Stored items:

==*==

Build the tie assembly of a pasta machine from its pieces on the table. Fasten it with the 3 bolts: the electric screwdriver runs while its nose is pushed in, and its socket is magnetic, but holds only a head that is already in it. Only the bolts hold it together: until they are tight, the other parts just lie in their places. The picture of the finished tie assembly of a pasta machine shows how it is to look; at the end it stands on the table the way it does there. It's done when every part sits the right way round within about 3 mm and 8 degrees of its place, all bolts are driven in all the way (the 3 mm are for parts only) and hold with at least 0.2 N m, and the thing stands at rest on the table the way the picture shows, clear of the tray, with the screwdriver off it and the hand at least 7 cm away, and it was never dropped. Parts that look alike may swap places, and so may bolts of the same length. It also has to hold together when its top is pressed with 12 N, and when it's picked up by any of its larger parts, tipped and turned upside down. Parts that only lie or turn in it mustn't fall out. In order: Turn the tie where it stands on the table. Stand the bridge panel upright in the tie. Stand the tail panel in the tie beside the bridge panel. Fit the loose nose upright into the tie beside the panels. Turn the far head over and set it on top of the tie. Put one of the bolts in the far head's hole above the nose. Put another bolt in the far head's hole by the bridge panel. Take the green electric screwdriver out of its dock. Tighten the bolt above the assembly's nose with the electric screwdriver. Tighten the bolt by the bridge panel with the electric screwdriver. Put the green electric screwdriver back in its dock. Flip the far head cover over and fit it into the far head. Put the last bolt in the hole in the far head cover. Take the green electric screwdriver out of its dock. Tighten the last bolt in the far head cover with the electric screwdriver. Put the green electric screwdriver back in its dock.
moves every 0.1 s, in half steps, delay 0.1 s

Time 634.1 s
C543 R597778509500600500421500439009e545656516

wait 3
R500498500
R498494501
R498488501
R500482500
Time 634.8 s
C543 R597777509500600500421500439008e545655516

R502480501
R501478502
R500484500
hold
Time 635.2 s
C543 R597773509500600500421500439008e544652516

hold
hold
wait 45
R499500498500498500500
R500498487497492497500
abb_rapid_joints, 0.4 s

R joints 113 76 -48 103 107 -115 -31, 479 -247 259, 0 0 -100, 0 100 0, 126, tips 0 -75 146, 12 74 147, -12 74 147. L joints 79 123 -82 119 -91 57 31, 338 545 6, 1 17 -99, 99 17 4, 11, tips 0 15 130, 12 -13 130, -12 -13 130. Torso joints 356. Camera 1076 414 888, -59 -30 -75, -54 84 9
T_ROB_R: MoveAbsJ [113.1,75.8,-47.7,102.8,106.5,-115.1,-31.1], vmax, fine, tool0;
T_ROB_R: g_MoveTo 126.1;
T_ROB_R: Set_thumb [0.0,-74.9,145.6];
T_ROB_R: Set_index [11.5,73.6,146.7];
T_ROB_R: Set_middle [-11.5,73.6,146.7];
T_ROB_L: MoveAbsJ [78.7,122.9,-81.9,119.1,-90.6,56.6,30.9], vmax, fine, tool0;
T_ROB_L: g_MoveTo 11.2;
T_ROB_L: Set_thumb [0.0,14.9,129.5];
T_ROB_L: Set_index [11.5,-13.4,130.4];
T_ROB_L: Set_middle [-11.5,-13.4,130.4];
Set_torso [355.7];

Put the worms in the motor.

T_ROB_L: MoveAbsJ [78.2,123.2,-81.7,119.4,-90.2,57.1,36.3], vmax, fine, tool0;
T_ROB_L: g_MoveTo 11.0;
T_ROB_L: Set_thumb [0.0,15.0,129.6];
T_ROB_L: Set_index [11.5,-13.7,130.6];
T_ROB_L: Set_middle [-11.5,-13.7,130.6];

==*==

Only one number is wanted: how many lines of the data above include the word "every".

2